Question

If ∆Hvap for substance X is 24.0 kJ/mol and its normal boiling points is -34.0°C, what is the vapor pressure of substance X at -82.0°C?

A. 0.048 atm
B. 3.03 atm
C. 1 atm
D. 5.0 atm
E. 8.4 × 10-4 atm

Answer 1

The vapor pressure of substance X at -82.0°C is 0.048 atm.

Step-by-step explanation:

To calculate the vapor pressure of substance X at -82.0°C, we can use the Clausius-Clapeyron equation. The equation relates the vapor pressure of a substance at one temperature to its vapor pressure at another temperature and the enthalpy of vaporization.
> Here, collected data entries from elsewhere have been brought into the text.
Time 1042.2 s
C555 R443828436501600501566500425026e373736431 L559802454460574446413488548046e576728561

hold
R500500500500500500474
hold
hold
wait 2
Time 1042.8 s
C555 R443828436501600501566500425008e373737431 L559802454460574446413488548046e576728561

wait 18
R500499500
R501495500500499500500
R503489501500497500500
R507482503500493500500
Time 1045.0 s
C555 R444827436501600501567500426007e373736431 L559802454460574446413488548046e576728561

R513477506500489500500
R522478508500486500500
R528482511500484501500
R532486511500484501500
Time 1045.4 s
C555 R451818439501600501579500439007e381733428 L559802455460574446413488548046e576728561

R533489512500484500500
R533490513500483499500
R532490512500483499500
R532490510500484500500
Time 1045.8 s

The Clausius-Clapeyron equation is given by ln(P₂/P₁) = -ΔHvap/R * (1/T₂ - 1/T₁), where P₁ is the vapor pressure at temperature T₁, P₂ is the vapor pressure at temperature T₂, ΔHvap is the enthalpy of vaporization, and R is the gas constant.

Using the given values, where T₁ = -34.0°C = 239.15 K and P₁ = 1 atm, and solving for P₂ with T₂ = -82.0°C = 191.15 K, we can calculate the vapor pressure. Plugging the values into the equation gives us ln(P₂/1) = -24.0 kJ/mol / (8.314 J/mol K) * (1/191.15 K - 1/239.15 K).

Solving for P₂ gives us P₂ = 0.048 atm.